Sen. Joseph Biden of Delaware, the committee's senior Democrat, said Arafat should be isolated, "but every time the Israelis do this, they up his popularity." The committee's second-ranking Republican, Sen. Chuck Hagel of Nebraska, said exiling or killing Arafat "would be very, very dangerous and very counterproductive."

Powell did not dispute that peacemaking might be easier if Arafat were no longer in the picture.

But, he said, "The United States does not support either the elimination of him or the exile of Mr. Arafat. It's not our position; hasn't been. The Israeli government knows it.

"And I think the consequences would not be good ones. I think you can anticipate that there would be rage throughout the Arab world, the Muslim world and in many other parts of the world.

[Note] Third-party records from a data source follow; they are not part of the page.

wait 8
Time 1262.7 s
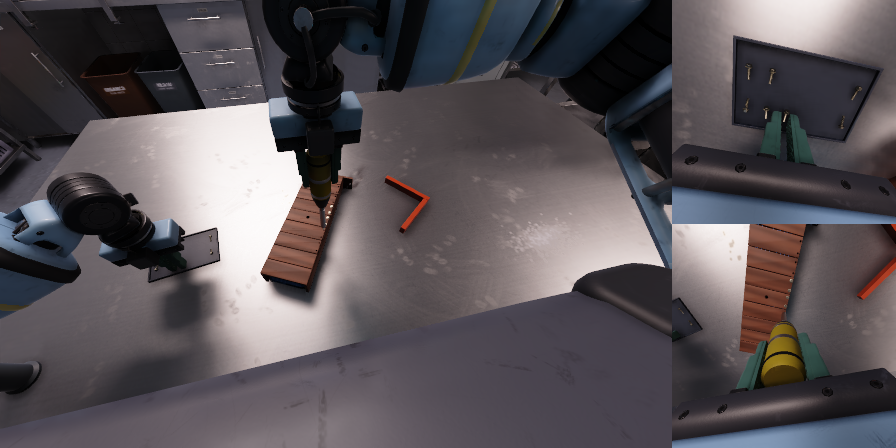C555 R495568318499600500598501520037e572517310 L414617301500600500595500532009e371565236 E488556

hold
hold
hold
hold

And I don't see how, at this delicate moment, that would serve the cause of moving forward on the road map."

The road map is a U.S.-backed plan, formulated in conjunction with the United Nations, the European Union and Russia, that sets a series of actions for the Israelis and Palestinians to product an independent Palestinian state by 2005 on territory taken by Israel in the 1967 Six-Day War.

Powell indicated that even other Arabs might rather see Arafat out of the picture for peacemaking, "The question is how Mr. Arafat departs from the scene. ... If he departs from the scene as a result of Israeli action, I do not think that would help the road map process."